- Release poster
- Thai: ปริศนารูหลอน
- Directed by: Wisit Sasanatieng
- Written by: Abishek J. Bajaj
- Produced by: Sangar Chatchairungruang
- Starring: Sompob Benjathikul; Sadanont Durongkaweroj; Steven Isarapong;
- Cinematography: Natdanai Naksuwarn
- Edited by: Nisarat Meechok; Harin Paesongthai;
- Music by: Rittee Joel Srichanwongse
- Production company: Transformation Films
- Distributed by: Netflix
- Release date: 2 December 2021;
- Running time: 125 minutes
- Country: Thailand
- Language: Thai

= The Whole Truth (2021 film) =

Film by Wisit Sasanatieng

The Whole Truth (ปริศนารูหลอน) is a 2021 Thai supernatural mystery horror film directed by Wisit Sasanatieng, written by Abishek J. Bajaj and starring Sompob Benjathikul, Sadanont Durongkaweroj and Steven Isarapong. It was released on Netflix on 2 December 2021.

== Plot ==

Pim and Putt are teenage siblings. Pim is a popular cheerleader while Putt is a bit of a social outcast with a leg brace for unknown reasons. Their mother, Mai, is a working single mom, recently promoted to a higher paid job. One day, Pim comes home from school to find Putt and his friend Fame playing video games. Fame follows her upstairs and tries to force his way into her room while she's changing. Putt is unable to climb the stairs to help her due to his injured leg. A spurned Fame reminds Putt that he possessed a mysterious video, apparently enough to blackmail Putt into doing what he wants. Pim calls her mother to ask when she'll be home and tell her about Fame, but Mai informs her she has to stay late for a meeting. It starts to rain heavily, and on Mai's drive she gets into a car accident. Back at home, Pim answers the door to a man who says he's her grandfather, Phong, and informs her about her mother's accident. At the hospital they see their mother in a coma in the ICU, and meet their grandmother, Wan, who, after mistakenly calling Putt "Krit", insists the teens stay at their house in their mother's old room. She asserts that Pim and Putt lived there as children, though neither remember their time there.

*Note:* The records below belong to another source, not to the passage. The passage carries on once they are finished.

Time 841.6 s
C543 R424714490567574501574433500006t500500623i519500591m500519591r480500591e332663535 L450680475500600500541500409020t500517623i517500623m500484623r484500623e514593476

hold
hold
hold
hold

Their grandfather informs them that their grandmother has dementia and might behave strangely he asks they help look after her during their stay and not to take anything upsetting she does to heart. After retrieving their cat Latte from home, Putt discovers a hole in their grandparent's wall. Peering through, he sees a house similar to their grandparents but decaying, along with a dark haired figure. He tells Pim, who dismisses it. At dinner, Pim asks where Latte is and Wan tells her she let the cat outside, which greatly upsets Putt. Pim tells her grandfather about the hole, but when she goes to show him, he cannot see it, nor can Wan. They assume the children are lying, and get irate, particularly Phong who storms off. Wan looks at a blank spot on the wall where a clock used to be and informs Pim and Putt it's time for bed. In their room, Pim and Putt discuss whether their grandparents are lying to them or if the house itself is causing it. Putt asks Pim if she really believes their grandparents are who they say they are, since their mother never mentioned them.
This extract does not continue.